Most parents seem to talk to teens about sex, college, money – but to bring up suicide is taboo. Understandably, there is a certain reluctance on the part of parents to broach this hideous topic, but parents need to know that the more it is openly spoken about, the less taboo it is. As Zalewski reassures us, “Broaching the subject is not going to create suicidal thoughts in someone who doesn’t already have them. This has been established in research multiple times.”

7 | The circle is indispensable

One of the best tactics to detect suicidal tendencies is to make friends with your child’s friends. Get to know their circles. Invite them over. Organize get-togethers.

Here’s Zalewski again: “90% of the time I find a child who is suicidal, it’s because a friend of the child has tipped me (or another adult, who then calls me) off. Often, the suicidal child is making statements on social media that are scaring their friends. But again, these kids are more likely to come to you if they know they can approach you. These tips can save lives!”

8 | The role of schools is not to be taken lightly

It’s not a myth that the teen brain undergoes real changes in the brain during this time. One of the most important considerations for schools would be a later start time in the morning. This could also be one of the easiest adjustments to make. 

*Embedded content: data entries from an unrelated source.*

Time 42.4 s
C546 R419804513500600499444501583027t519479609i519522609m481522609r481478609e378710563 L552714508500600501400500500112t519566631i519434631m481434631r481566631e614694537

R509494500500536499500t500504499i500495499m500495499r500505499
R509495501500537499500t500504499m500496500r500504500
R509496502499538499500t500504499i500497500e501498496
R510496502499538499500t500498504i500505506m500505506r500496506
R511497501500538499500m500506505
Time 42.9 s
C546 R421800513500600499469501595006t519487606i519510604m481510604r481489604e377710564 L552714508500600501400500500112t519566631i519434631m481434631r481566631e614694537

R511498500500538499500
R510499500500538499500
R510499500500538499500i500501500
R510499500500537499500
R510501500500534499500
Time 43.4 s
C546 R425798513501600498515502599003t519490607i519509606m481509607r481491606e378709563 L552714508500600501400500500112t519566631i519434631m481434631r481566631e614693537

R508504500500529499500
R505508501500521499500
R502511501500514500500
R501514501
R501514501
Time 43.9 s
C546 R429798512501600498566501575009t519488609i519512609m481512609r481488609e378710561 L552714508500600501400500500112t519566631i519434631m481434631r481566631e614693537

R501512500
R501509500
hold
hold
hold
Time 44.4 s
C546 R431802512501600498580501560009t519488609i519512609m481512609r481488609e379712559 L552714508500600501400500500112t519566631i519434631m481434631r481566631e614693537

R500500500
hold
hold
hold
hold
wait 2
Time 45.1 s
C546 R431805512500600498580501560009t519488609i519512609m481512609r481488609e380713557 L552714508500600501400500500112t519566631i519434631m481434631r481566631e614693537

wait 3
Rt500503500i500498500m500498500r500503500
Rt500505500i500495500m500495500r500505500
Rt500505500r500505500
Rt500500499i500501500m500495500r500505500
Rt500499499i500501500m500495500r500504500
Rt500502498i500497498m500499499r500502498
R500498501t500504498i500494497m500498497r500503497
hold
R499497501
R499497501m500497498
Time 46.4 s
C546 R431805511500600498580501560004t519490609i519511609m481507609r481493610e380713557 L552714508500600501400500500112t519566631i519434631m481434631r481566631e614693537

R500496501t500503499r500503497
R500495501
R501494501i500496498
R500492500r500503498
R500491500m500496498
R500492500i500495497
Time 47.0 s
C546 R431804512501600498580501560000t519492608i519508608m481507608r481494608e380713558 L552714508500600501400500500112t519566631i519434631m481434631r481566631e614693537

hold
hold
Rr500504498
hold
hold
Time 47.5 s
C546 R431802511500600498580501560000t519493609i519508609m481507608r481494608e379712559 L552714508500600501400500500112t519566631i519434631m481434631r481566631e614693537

According to Dr. Robert Rosenberg, a sleep expert and author of “Sleep Soundly Every Night, Feel Fantastic,” teenagers require significantly more sleep than adults during this growth phase. “There is a higher incidence of depression, anxiety, and suicide in sleep-deprived teenagers,” affirms Dr. Rosenberg.

Even though it may seem eerie to equip schools with suicide-prevention experts, especially after the infamous Palo Alto suicide clusters, schools need to build better systems for imparting coping skills to kids.

“Schools need to institute a better screening method for suicidal tendencies among children,” says Dr. Willard, encouraging schools to build a conscious effort around preventing stress and competition around academic performance.

Parents can certainly help. As counterintuitive as it may seem, revel in your child’s failure. Make your child’s failures as important as their successes, as this will shift the focus to the effort rather than on the results. As several studies have pointed out, cultivating this “growth mindset” is the key to building the cornerstone quality of resilience – especially for children at a fragile point in their lives.

9 | Eliminate the stigma

Another huge factor is the stigma around mental health. Dr. DeSilva says, “If a teenager broke his or her leg, he would have no issue going to a hospital and getting treatment for the fracture. Symptoms of depression are not treated the same way. Teaching kids about mental health and symptoms and normalizing treatment the same way as for physical symptoms is the key to their telling their family or friends about their painful emotions.”

One of the ways to do this is to have a strategic plan for how to handle substance abuse, bullying, and depression. Having a licensed therapist associated with the schools to consult on these issues regularly will help. A curriculum invested in teaching students basic emotion-regulation skills is also a must-have.

10 | Identify the role of society

To be sure, a society whose children want to kill themselves needs a lot of work. Even a small shift towards the positive can yield big results.  

Dr. DeSilva muses, “Perhaps (devoting) a segment on the daily news to local school activities and children’s contributions – as we do to professional sports teams or the local politics – will make me watch the news again!” Giving responsibility to kids significantly reduces their risk of depression.

And let’s not underestimate this statistic: “Guns are used in approximately half the suicides,” Zalewski points out. Guns definitely should not be in the hands of kids.

In a culture where nearly every other cause of death warrants a headline, somehow the disturbing phenomenon of young adults killing themselves is relegated to the back pages or goes unreported. The time for us to pay close attention to the emotional health of our society is now.